Environnement extérieur des scènes de crime: premier meurtre, ambiance apocalyptique: « Jusque sur la chaussée qui séparait le quai des immeubles riverains, des coulées de boue humide témoignaient de la récente décrue de la rivière. Un phénomène provoqué par des chutes d’eau comme on n’en avait jamais vu dans la région. La navigation fluviale, interrompue pendant un mois, reprenait doucement. » (Page 20)…

…en parfait contraste avec l’atmosphère sereine de l’environnement du second meurtre: « Le quartier des Minimes, construit sur une colline à l’époque de la Renaissance, était séparé du centre-ville par ces interminables volées de marches qui cassaient les jambes et coupaient le souffle. Un engouement récent pour le très ancien avait attiré là quelques promoteurs qui avaient commencé à rénover les maisons étroites et hautes, découvrant derrière leurs façades décrépites d’étonnantes venelles et de merveilleux escaliers en ellipse. » (Pages 86-87).

En conclusion:

Le Sang du Bourreau est un polar efficace, abattant ses cartes au fil d’une intrigue bien construite que vous lirez l’espace d’un après-midi pluvieux ou d’une fraîche soirée automnale, bien emmitouflé dans un plaid confortable…avec l’évidente envie de vous plonger dans l’enquête suivante.

Citations:

« La commissaire Marion encore plus que les autres. Celle-là, il ne l’aimait pas. Trop futée. Il envisagea un moment de l’offrir à Cora mais renonça aussitôt à cette idée. C’était beaucoup plus drôle de jouer au chat et à la souris avec elle. Il serait toujours temps de changer d’avis quand il en aurait assez de s’amuser. » (Pages 35-36).
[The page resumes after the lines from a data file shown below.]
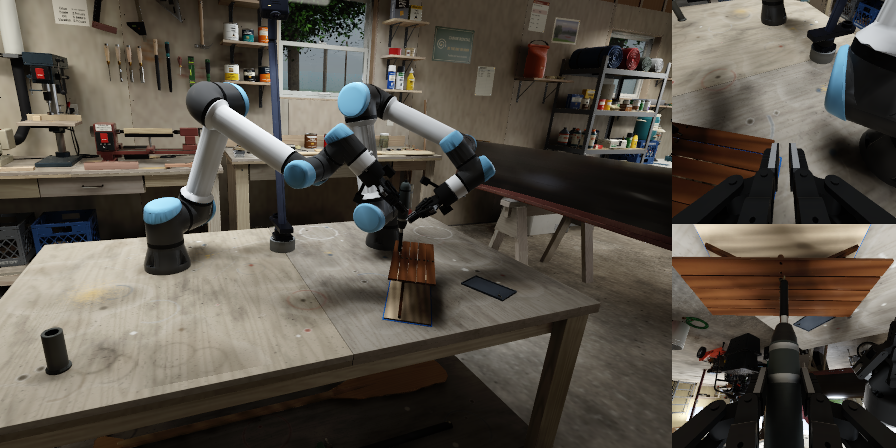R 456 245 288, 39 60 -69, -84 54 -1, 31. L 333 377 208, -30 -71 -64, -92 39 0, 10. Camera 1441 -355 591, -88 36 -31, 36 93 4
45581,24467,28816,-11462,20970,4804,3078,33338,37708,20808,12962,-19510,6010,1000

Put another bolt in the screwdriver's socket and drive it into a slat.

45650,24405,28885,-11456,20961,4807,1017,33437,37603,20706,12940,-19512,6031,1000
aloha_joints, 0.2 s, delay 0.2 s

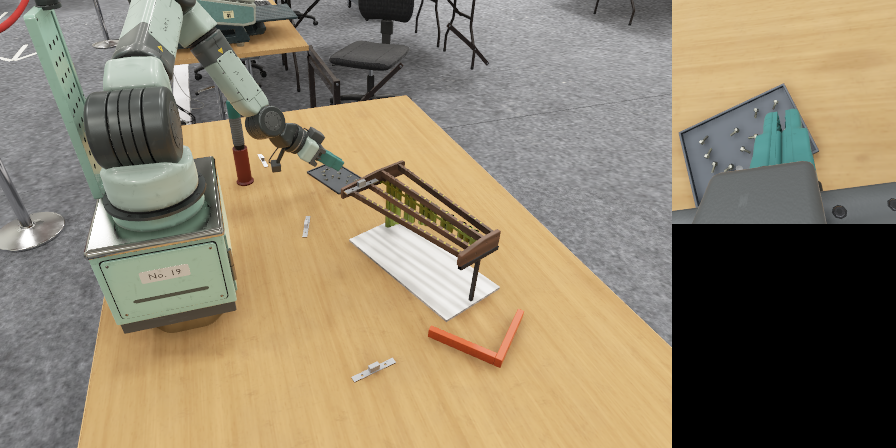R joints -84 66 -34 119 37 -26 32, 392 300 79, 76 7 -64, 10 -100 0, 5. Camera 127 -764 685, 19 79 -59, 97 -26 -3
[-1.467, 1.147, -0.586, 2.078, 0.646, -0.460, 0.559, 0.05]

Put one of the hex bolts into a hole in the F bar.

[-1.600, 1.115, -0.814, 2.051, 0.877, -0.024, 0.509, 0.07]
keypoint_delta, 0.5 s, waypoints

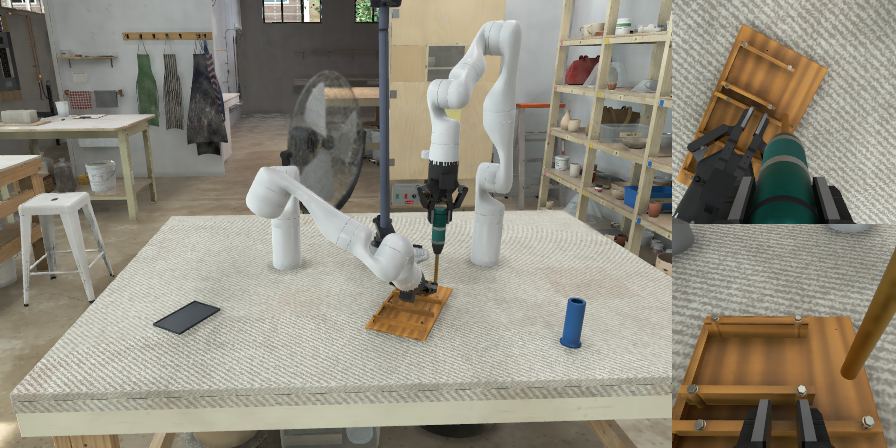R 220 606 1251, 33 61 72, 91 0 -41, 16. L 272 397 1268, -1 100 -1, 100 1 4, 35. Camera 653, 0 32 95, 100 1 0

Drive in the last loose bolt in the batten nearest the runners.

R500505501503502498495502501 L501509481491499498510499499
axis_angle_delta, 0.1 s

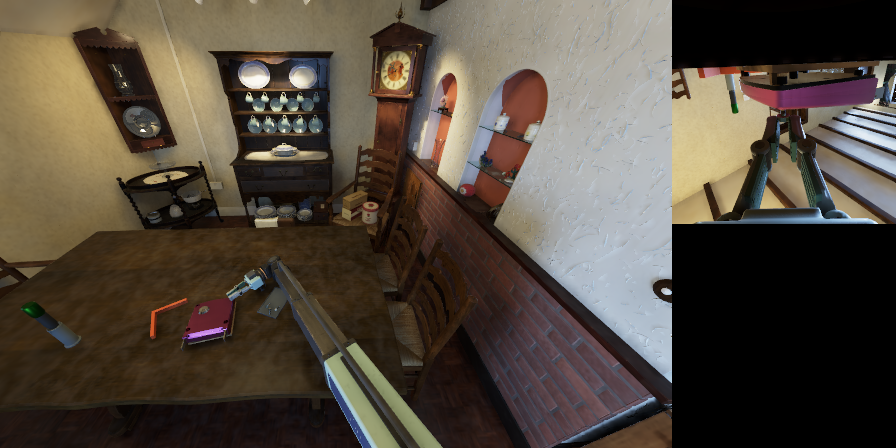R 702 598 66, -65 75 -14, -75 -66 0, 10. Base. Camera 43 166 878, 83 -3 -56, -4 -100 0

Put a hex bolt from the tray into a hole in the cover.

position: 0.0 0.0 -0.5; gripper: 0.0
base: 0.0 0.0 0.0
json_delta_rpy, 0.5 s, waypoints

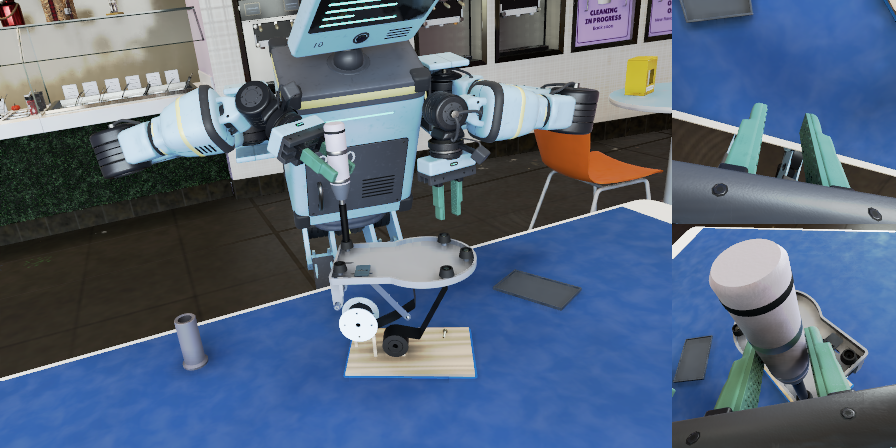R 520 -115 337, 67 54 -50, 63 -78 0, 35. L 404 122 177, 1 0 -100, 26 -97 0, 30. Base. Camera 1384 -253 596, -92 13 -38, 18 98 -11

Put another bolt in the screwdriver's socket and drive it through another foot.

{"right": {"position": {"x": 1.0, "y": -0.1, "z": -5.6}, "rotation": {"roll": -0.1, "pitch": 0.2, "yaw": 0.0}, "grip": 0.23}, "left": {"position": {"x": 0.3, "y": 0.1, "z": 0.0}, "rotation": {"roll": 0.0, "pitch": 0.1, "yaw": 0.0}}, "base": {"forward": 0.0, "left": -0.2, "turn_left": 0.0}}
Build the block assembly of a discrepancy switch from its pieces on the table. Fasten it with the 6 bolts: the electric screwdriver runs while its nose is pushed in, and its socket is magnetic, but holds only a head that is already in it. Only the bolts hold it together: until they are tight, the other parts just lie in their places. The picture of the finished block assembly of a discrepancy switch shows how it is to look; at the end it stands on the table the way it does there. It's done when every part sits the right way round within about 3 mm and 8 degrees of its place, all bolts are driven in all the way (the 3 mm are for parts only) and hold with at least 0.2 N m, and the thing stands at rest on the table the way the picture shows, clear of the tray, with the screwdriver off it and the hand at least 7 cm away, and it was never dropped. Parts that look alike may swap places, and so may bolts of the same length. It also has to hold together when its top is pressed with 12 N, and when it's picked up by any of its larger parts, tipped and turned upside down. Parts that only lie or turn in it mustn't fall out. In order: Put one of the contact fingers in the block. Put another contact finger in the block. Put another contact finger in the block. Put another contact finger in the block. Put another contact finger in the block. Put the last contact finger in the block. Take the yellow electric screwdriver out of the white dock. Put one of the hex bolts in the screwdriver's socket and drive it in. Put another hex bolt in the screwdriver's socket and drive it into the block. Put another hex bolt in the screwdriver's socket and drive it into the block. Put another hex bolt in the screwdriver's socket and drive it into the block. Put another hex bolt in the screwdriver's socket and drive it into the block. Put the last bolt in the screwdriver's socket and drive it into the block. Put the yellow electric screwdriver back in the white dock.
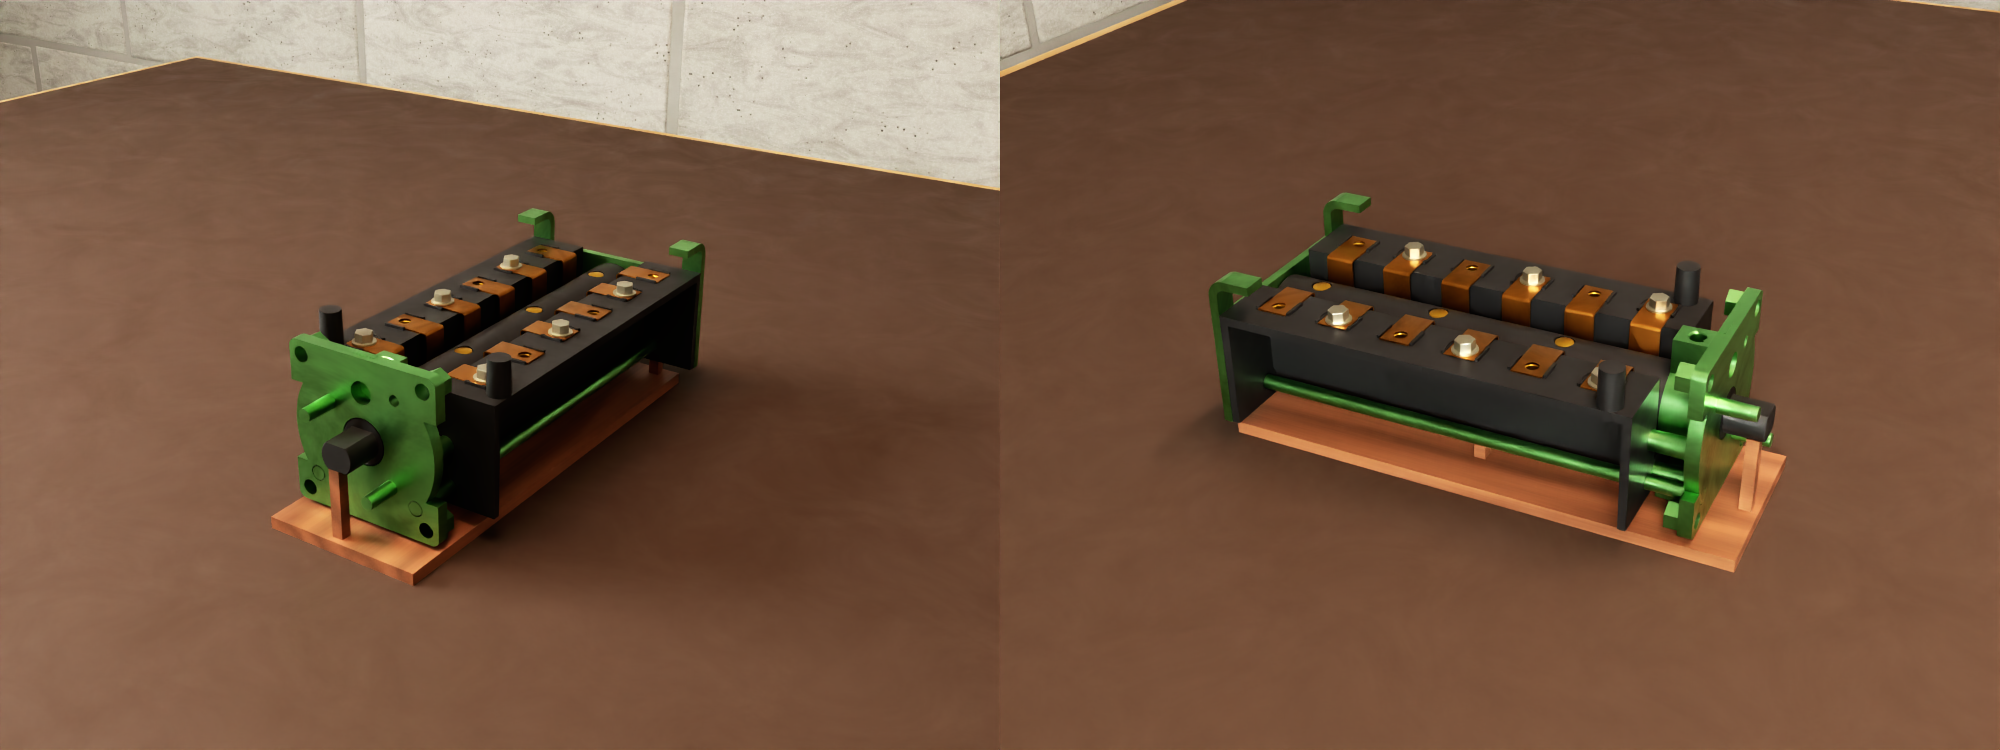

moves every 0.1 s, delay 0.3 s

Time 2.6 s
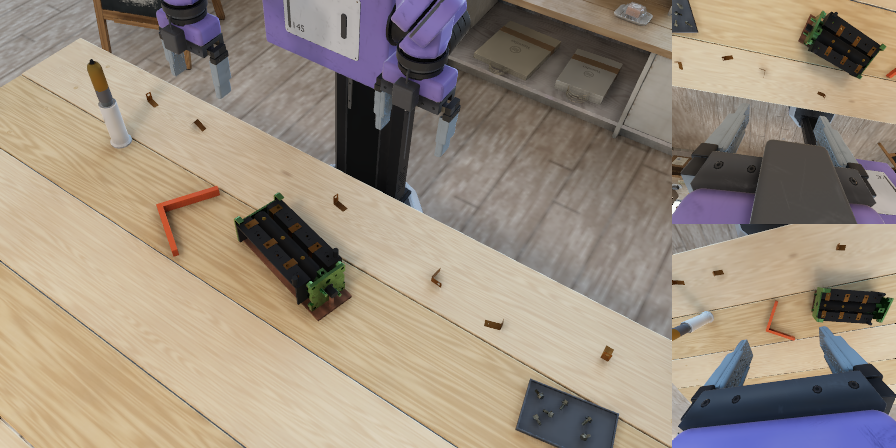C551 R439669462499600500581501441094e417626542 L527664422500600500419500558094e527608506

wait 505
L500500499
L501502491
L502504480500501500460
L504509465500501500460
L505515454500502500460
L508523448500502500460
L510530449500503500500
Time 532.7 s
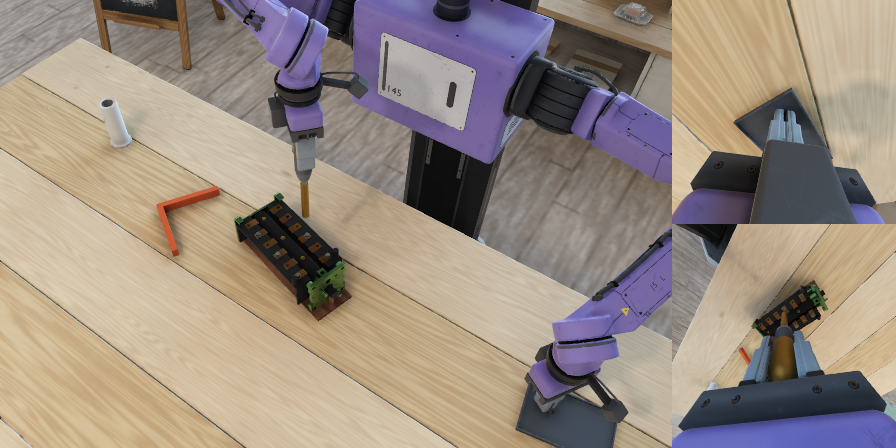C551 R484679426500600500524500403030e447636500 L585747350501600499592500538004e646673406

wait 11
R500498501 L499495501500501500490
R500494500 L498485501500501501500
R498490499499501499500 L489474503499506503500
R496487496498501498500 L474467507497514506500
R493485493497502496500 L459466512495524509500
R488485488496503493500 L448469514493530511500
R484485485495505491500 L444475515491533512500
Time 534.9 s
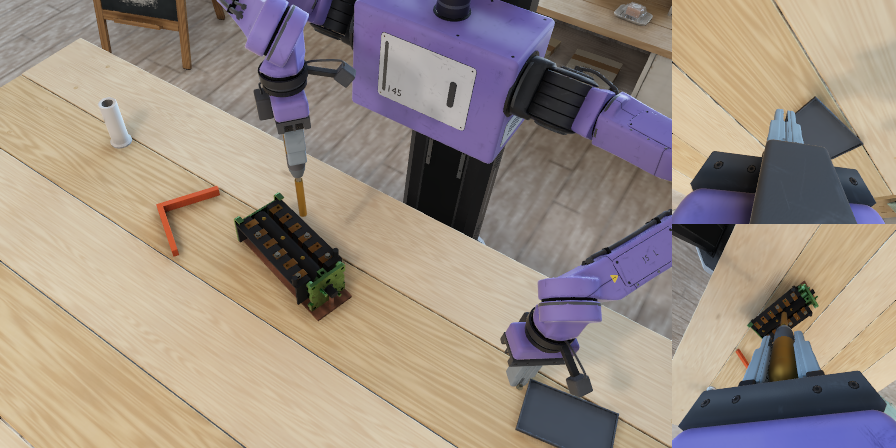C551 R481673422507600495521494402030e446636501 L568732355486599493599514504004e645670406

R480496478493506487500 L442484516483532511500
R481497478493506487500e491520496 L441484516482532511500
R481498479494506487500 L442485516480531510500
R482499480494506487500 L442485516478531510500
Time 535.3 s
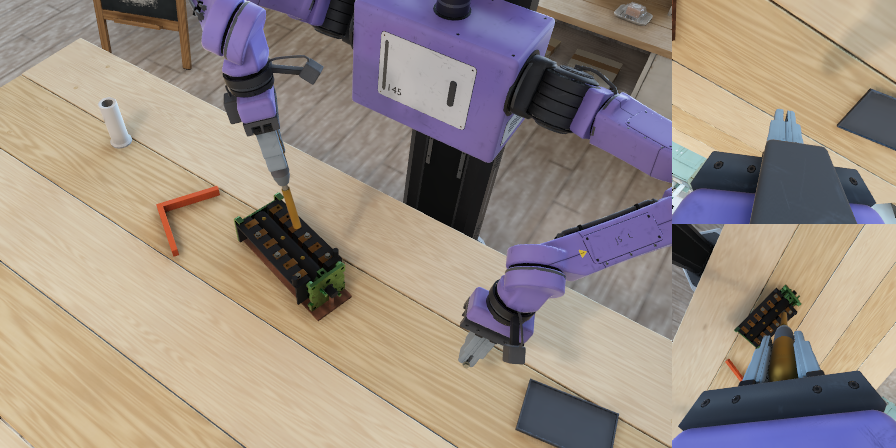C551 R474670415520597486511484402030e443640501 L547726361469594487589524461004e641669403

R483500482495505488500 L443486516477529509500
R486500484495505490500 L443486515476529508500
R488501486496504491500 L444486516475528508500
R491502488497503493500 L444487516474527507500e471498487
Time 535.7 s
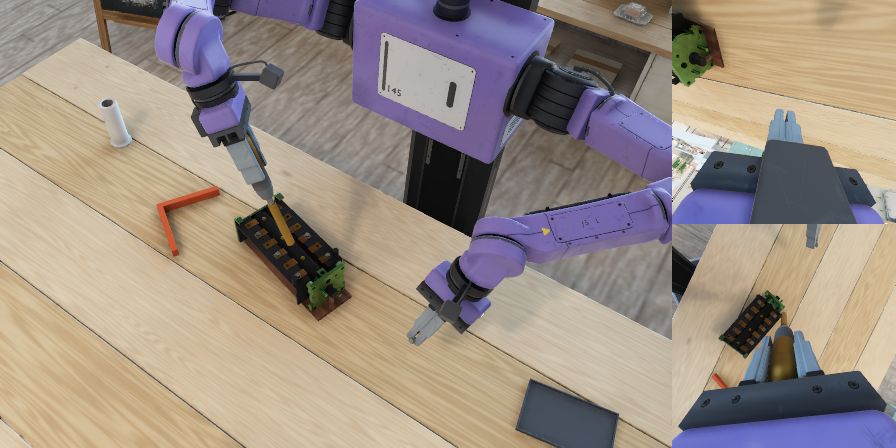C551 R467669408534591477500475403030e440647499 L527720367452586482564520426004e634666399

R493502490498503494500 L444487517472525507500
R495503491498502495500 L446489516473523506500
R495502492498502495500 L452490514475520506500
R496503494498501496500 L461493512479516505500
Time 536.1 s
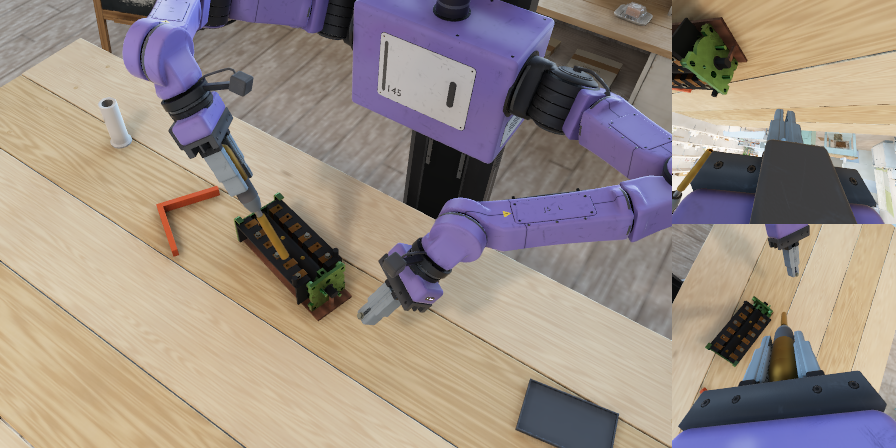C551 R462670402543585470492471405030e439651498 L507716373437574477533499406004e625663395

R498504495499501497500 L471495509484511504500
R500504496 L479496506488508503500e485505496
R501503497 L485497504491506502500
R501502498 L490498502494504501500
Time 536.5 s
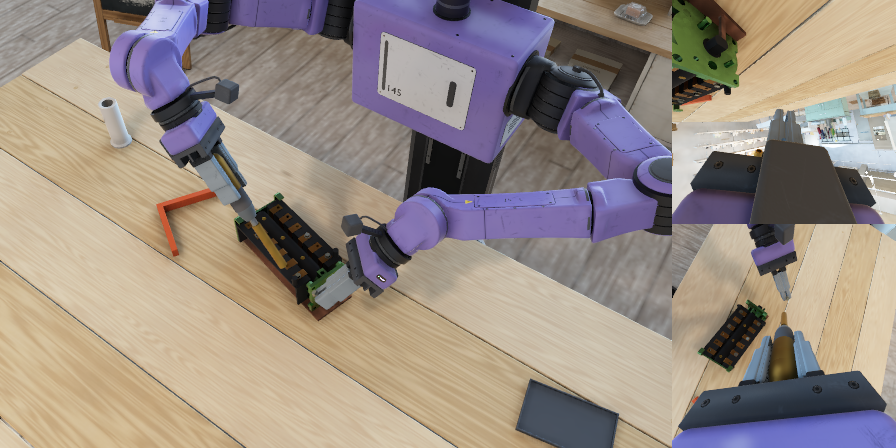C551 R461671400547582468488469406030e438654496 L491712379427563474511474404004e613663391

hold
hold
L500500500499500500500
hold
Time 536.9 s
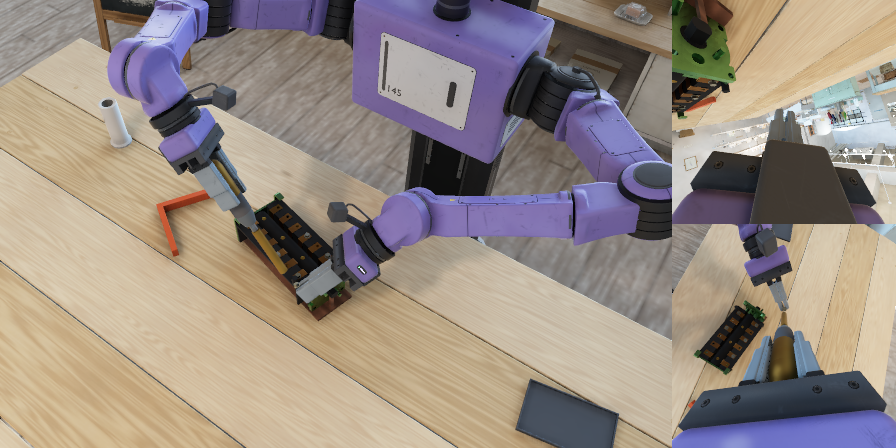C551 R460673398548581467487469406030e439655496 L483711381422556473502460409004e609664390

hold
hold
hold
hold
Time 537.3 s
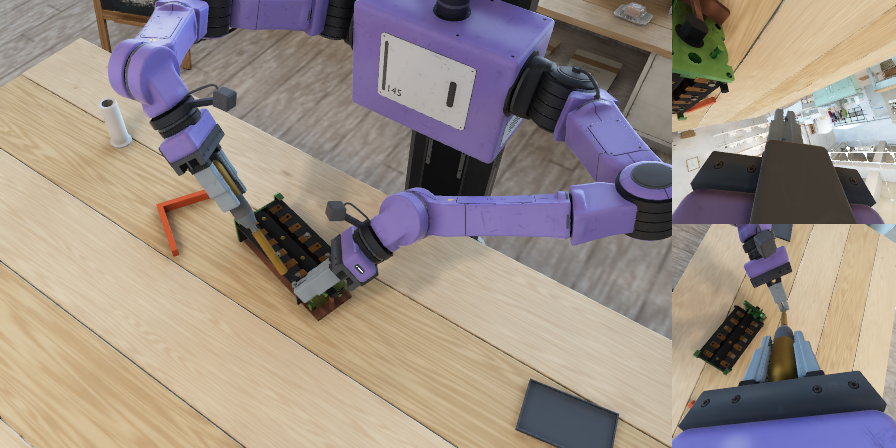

« Lavot, Talon et Cabut assistèrent à cette scène qui, en dépit du tragique de la situation, les réjouissait. Les rivalités entre la police et la gendarmerie n’étaient pas toutes à ranger aux archives. Elles se réveillaient même assez facilement, à en croire l’escarmouche. » (Page 157).

« Quelques instants plus tard, Marion l’observait, étonnée. Après une nuit blanche, la plupart des hommes qu’elle connaissait auraient ressemblé à des ours mal léchés. Talon, lui, avait son air habituel, les cheveux peignés en arrière, ses lunettes rondes bien propres. » (Page 249).